New subject: [libvirt] [PATCH V1 2/4] Create rules for each member of a list
This patch extends the NWFilter driver for Linux (ebiptables) to create
rules for each member of a previously introduced list. If for example
an attribute value looks like this:
IP = [10.0.0.1, 10.0.0.2, 10.0.0.3]
then 3 rules will be generated for a rule accessing the variable 'IP',
one for each member of the list. The effect of this is that this now
allows for filtering for multiple values in one field. This can then be
used to support for filtering/allowing of multiple IP addresses per
interface.
An interator is introduced that extracts each member of a list and
puts it into a hash table which then is passed to the function creating
a rule.
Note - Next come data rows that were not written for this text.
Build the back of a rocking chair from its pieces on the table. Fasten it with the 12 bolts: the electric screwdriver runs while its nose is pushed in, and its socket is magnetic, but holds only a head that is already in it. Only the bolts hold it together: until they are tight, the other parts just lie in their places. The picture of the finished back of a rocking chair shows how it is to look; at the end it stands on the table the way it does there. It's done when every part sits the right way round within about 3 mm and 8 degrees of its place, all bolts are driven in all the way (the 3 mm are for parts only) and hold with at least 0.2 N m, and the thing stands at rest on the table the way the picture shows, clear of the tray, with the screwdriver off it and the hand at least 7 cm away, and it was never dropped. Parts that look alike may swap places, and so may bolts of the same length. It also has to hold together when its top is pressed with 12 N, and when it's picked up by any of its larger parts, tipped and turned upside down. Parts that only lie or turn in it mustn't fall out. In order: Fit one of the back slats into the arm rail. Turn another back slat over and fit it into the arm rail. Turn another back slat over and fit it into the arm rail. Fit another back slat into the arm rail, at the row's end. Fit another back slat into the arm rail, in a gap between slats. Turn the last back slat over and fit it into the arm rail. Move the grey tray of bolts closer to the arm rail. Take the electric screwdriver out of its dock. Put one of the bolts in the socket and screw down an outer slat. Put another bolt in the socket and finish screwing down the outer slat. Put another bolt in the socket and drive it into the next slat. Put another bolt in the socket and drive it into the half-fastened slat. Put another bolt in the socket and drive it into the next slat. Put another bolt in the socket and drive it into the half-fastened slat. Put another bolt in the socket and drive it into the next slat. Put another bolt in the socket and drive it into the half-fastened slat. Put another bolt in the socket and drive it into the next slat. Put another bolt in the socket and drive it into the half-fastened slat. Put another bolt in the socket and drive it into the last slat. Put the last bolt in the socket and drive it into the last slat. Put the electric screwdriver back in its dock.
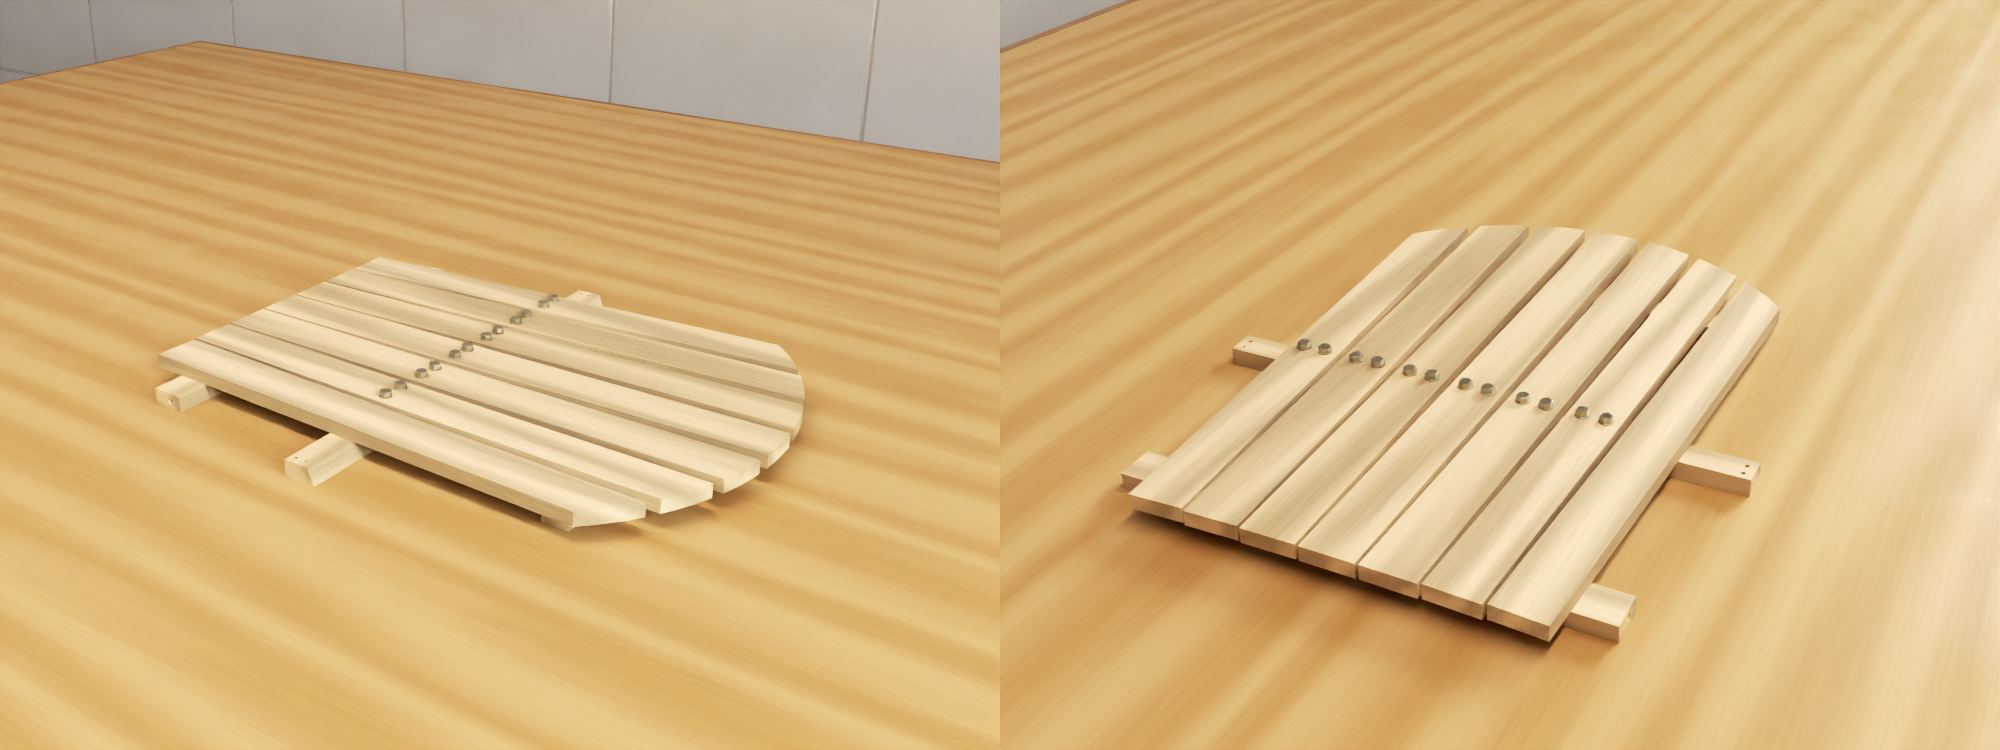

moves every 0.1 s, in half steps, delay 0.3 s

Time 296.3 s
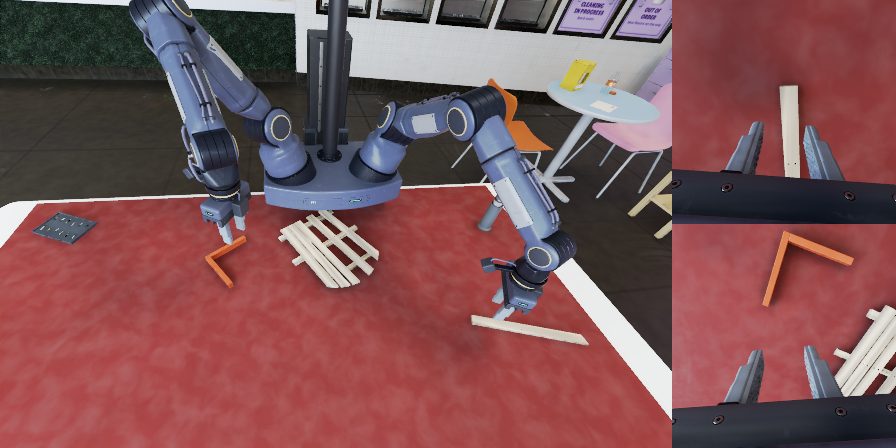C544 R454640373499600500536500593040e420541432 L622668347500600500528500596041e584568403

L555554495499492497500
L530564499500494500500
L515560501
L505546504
For the above example the iterator would cause 3 loops.
Signed-off-by: Stefan Berger <stefanb(a)linux.vnet.ibm.com>
---
src/conf/nwfilter_params.c | 146 ++++++++++++++++++++++++++++++
src/conf/nwfilter_params.h | 25 +++++
src/libvirt_private.syms | 4
src/nwfilter/nwfilter_ebiptables_driver.c | 44 ++++++++-
4 files changed, 218 insertions(+), 1 deletion(-)
Index: libvirt-acl/src/nwfilter/nwfilter_ebiptables_driver.c
===================================================================
--- libvirt-acl.orig/src/nwfilter/nwfilter_ebiptables_driver.c
+++ libvirt-acl/src/nwfilter/nwfilter_ebiptables_driver.c
@@ -2513,6 +2513,48 @@ ebiptablesCreateRuleInstance(virConnectP
return rc;
}
+static int
+ebiptablesCreateRuleInstanceCombinations(
+ virConnectPtr conn ATTRIBUTE_UNUSED,
+ enum virDomainNetType nettype ATTRIBUTE_UNUSED,
+ virNWFilterDefPtr nwfilter,
+ virNWFilterRuleDefPtr rule,
+ const char *ifname,
+ virNWFilterHashTablePtr vars,
+ virNWFilterRuleInstPtr res)
+{
+ int rc = 0;
+ virNWFilterVarCombIterPtr iter;
+ virNWFilterHashTablePtr itervars;
+
+ /* rule->vars holds all the variables names that this rule will access.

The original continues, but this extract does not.